Oral candidiasis is a common acute and long-term oral sequela of head and neck RT. These candida lesions frequently present as angular cheilitis and may appear as white and removable, chronic hyperplastic (nonremovable) or chronic erythematous (diffuse patchy erythema).


CHRONIC GVHD ORAL MANIFESTATIONS

Patients who have undergone allogeneic HSCT frequently develop GVHD, an alloimmune condition derived from an immune attack mediated by donor T cells recognizing antigens expressed on normal tissues. GVHD occurs following allogeneic HSCT because of disparities in minor histocompatibility antigens between donor and recipient, inherited independently of human leukocyte antigen genes (25). Acute GVHD has been classified historically as beginning within the first 100 days after allogeneic HSCT. Chronic GVHD may begin as early as 70 days or as late as 15 months after allogeneic transplant. Increased incidence of cGVHD may be related to the changing patterns of allogeneic HSCT.

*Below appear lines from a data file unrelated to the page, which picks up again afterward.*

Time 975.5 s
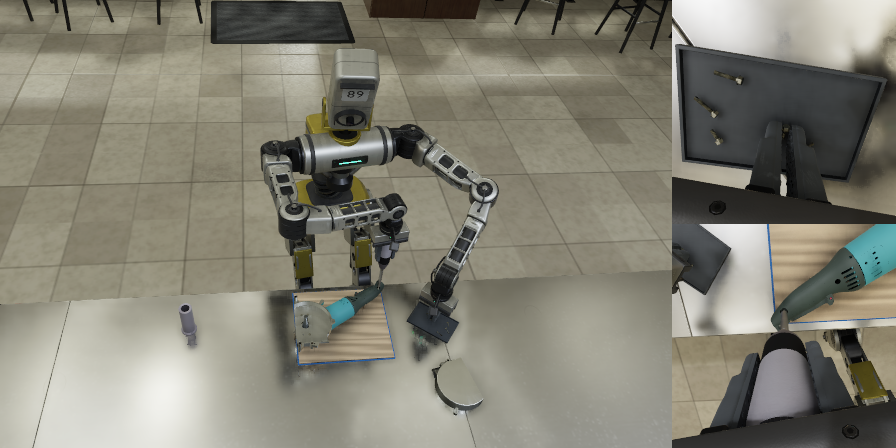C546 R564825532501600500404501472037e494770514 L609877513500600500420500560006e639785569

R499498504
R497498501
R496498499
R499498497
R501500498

The importance of oral cGVHD was recognized by the National Institutes of Health (NIH) Consensus Development Project on Criteria for Clinical Trials in cGVHD (26). Consensus documents have been published, including response criteria guidelines to measure clinical progression over time. The Schubert Oral Mucositis Rating Scale (OMRS) was validated under the auspices of this NIH Consensus Development Project (26). Treister et al. (27) analyzed inter-and intraobserver variability in the component and composite scores using the NIH oral cGVHD Activity Assessment Instrument. Twenty-four clinicians from six major HSCT centers scored high-quality intraoral photographs of 12 patients, followed by a second evaluation 1 week later. Although mean interrater reliability was poor to moderate and unacceptable for the clinical trial setting, greater concordance among the oral medicine experts, high intrarater reliability, and participant feedback suggest that formal training may decrease variability.

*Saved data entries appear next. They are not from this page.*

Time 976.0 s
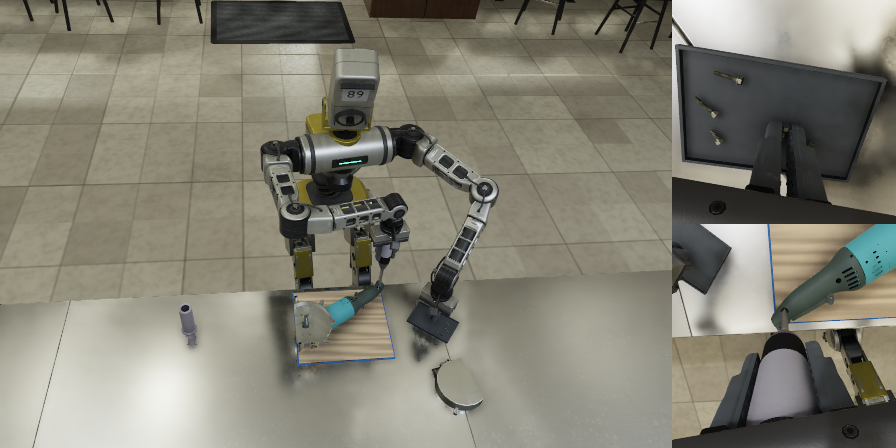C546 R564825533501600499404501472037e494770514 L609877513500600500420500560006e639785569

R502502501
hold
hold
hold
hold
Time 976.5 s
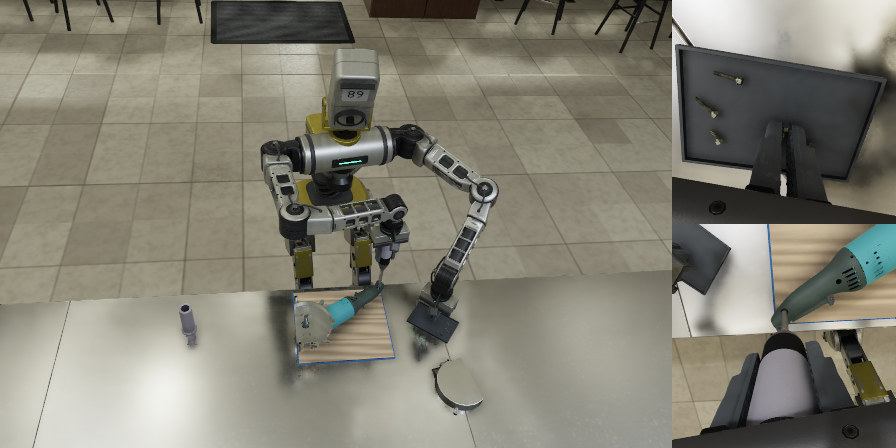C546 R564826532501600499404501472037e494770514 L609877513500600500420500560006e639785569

Approximately 80% of patients with extensive cGVHD have some type of oral involvement (28) that is a major contributing factor to the morbidity seen with allogeneic HSCT. Although oral lesions are most common in patients with extensive cGVHD, patients may also present with limited disease involving only the oral cavity. Oral cGVHD presents with tissue atrophy and erythema, lichenoid changes (hyperkeratotic striae, patches, plaques, and papules), and pseudomembranous ulcerations occurring typically on buccal and labial mucosa and the lateral tongue, angular stomatitis, and xerostomia (28). Treister et al. (29) correlated the distribution, type, and extent of lesions with patient-reported pain and discomfort. Almost all (93%) of ulcerations, 72% of erythematous lesions, and 76% of reticular lesions occurred on the buccal and labial mucosa and tongue. Ulcerations in the soft palate were uncommon and associated with increased pain. There was a statistically significant inverse relationship between the overall presence of ulceration and time since HSCT. Functional impact was significantly observed as restriction of oral intake due to discomfort. Decreased oral intake related to oral pain leads to serious clinical problems of weight loss and malnutrition.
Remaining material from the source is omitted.